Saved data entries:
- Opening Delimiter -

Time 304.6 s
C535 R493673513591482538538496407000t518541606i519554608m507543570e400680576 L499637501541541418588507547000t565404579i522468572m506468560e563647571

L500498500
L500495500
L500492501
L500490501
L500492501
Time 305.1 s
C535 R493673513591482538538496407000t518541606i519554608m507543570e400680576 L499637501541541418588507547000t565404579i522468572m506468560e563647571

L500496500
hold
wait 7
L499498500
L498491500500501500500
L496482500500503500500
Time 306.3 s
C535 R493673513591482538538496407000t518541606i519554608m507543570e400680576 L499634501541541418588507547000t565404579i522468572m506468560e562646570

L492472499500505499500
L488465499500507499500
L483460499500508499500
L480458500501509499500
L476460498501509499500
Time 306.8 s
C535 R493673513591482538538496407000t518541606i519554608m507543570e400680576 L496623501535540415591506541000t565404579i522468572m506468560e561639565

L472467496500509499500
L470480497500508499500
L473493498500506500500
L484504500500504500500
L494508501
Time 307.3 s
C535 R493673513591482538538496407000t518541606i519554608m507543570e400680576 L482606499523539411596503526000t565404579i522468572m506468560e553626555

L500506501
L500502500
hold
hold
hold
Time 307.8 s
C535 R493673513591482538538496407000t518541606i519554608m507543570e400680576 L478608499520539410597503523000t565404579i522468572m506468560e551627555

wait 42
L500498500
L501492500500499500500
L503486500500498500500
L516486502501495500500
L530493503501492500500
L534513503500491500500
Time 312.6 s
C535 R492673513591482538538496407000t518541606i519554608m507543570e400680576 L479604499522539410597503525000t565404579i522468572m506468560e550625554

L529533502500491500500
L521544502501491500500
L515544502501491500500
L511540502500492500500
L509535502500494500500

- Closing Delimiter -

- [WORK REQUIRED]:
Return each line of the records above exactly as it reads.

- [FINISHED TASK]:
Time 304.6 s
C535 R493673513591482538538496407000t518541606i519554608m507543570e400680576 L499637501541541418588507547000t565404579i522468572m506468560e563647571

L500498500
L500495500
L500492501
L500490501
L500492501
Time 305.1 s
C535 R493673513591482538538496407000t518541606i519554608m507543570e400680576 L499637501541541418588507547000t565404579i522468572m506468560e563647571

L500496500
hold
wait 7
L499498500
L498491500500501500500
L496482500500503500500
Time 306.3 s
C535 R493673513591482538538496407000t518541606i519554608m507543570e400680576 L499634501541541418588507547000t565404579i522468572m506468560e562646570

L492472499500505499500
L488465499500507499500
L483460499500508499500
L480458500501509499500
L476460498501509499500
Time 306.8 s
C535 R493673513591482538538496407000t518541606i519554608m507543570e400680576 L496623501535540415591506541000t565404579i522468572m506468560e561639565

L472467496500509499500
L470480497500508499500
L473493498500506500500
L484504500500504500500
L494508501
Time 307.3 s
C535 R493673513591482538538496407000t518541606i519554608m507543570e400680576 L482606499523539411596503526000t565404579i522468572m506468560e553626555

L500506501
L500502500
hold
hold
hold
Time 307.8 s
C535 R493673513591482538538496407000t518541606i519554608m507543570e400680576 L478608499520539410597503523000t565404579i522468572m506468560e551627555

wait 42
L500498500
L501492500500499500500
L503486500500498500500
L516486502501495500500
L530493503501492500500
L534513503500491500500
Time 312.6 s
C535 R492673513591482538538496407000t518541606i519554608m507543570e400680576 L479604499522539410597503525000t565404579i522468572m506468560e550625554

L529533502500491500500
L521544502501491500500
L515544502501491500500
L511540502500492500500
L509535502500494500500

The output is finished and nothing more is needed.